After being in class for awhile, students were released to attend the rally, and the pelter discovered that 500 or 600 Young Republicans had been bussed onto the campus. This just pissed him off more.

“They weren't even from Long Beach! It made it look on camera like people loved Schwarzenegger because there were all these people cheering for him.”

When the man who starred in Twins with Danny DeVito came down the makeshift pathway, the crowd went nuts. The pelter—dressed nicely “to fit in with the Young Republicans” as easily as Arthur Bremer fit in with the rednecks around George Wallace—realized “how easy it would be to throw an egg when there's hundreds of people with their hands up trying to touch the Terminator.”

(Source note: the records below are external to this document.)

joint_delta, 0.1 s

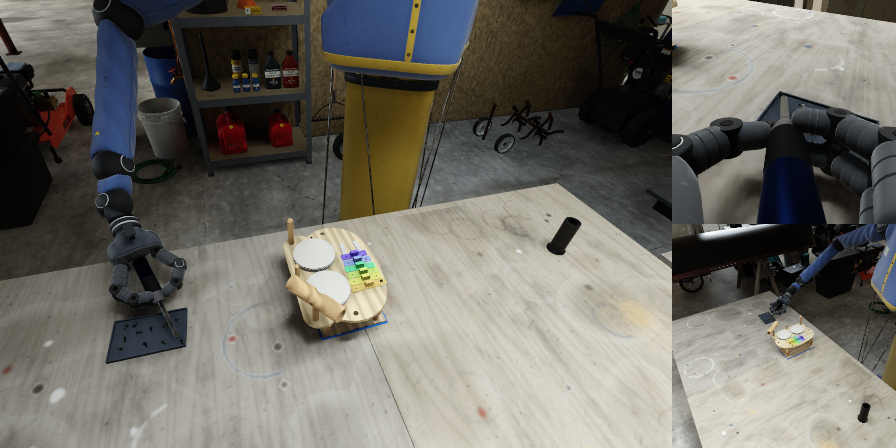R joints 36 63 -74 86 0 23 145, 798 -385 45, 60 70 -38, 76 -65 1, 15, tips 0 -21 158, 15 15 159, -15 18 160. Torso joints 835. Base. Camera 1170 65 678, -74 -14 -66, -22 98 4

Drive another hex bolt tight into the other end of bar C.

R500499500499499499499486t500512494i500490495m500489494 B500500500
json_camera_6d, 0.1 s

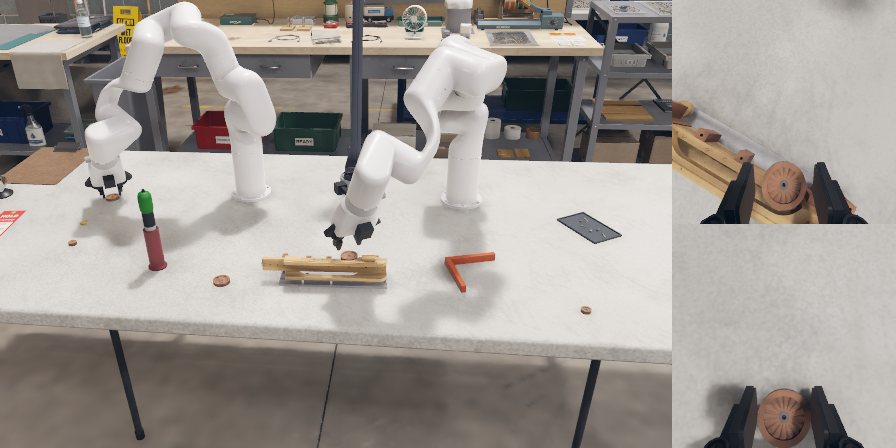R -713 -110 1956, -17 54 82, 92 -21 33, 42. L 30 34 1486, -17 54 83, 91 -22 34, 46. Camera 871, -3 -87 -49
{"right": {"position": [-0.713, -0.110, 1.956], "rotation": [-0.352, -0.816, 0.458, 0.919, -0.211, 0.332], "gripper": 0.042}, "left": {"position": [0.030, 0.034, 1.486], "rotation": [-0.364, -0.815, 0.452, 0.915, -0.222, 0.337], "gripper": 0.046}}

The pelter, who says he has good aim, made a conscious decision not to hit Schwarzenegger in the head. After throwing the egg (“I just extended my arm and did it”), the pelter laughed and then “hauled ass” because there were some Young Republicans in the bleachers above him yelling, “Catch that kid!” The pelter got halfway around the bleachers, changed shirts so as to disguise his identity, and returned unnoticed to the scene, where he watched the rest of the speech.

In the days that followed, the pelter—who is very Caucasian—heard from friends that the Young Republicans on campus were telling people that “some Mexican kid” had thrown the egg. “There are some basic racist undertones to a lot of Republican arguments, like Proposition 187, but that was pretty blatant.”

In the end, the pelter wanted “to take the media spotlight away from Schwarzenegger. To do something he couldn't control. That rally was a totally controlled environment. I felt like I was in Nazi Germany. They packed the audience with people holding their campaign signs. The news cameras went where they wanted them to go. It was such a fake democracy. Maybe egging was immature, and I don't know if I would do it again, but at that point, I was like, 'Fuck it.'”

As for what the future holds—you know, besides the band and all—”I'd like to be a professor. I'd like to teach. Or work at a museum or library,” he says. “And maybe still do some egging on the side.”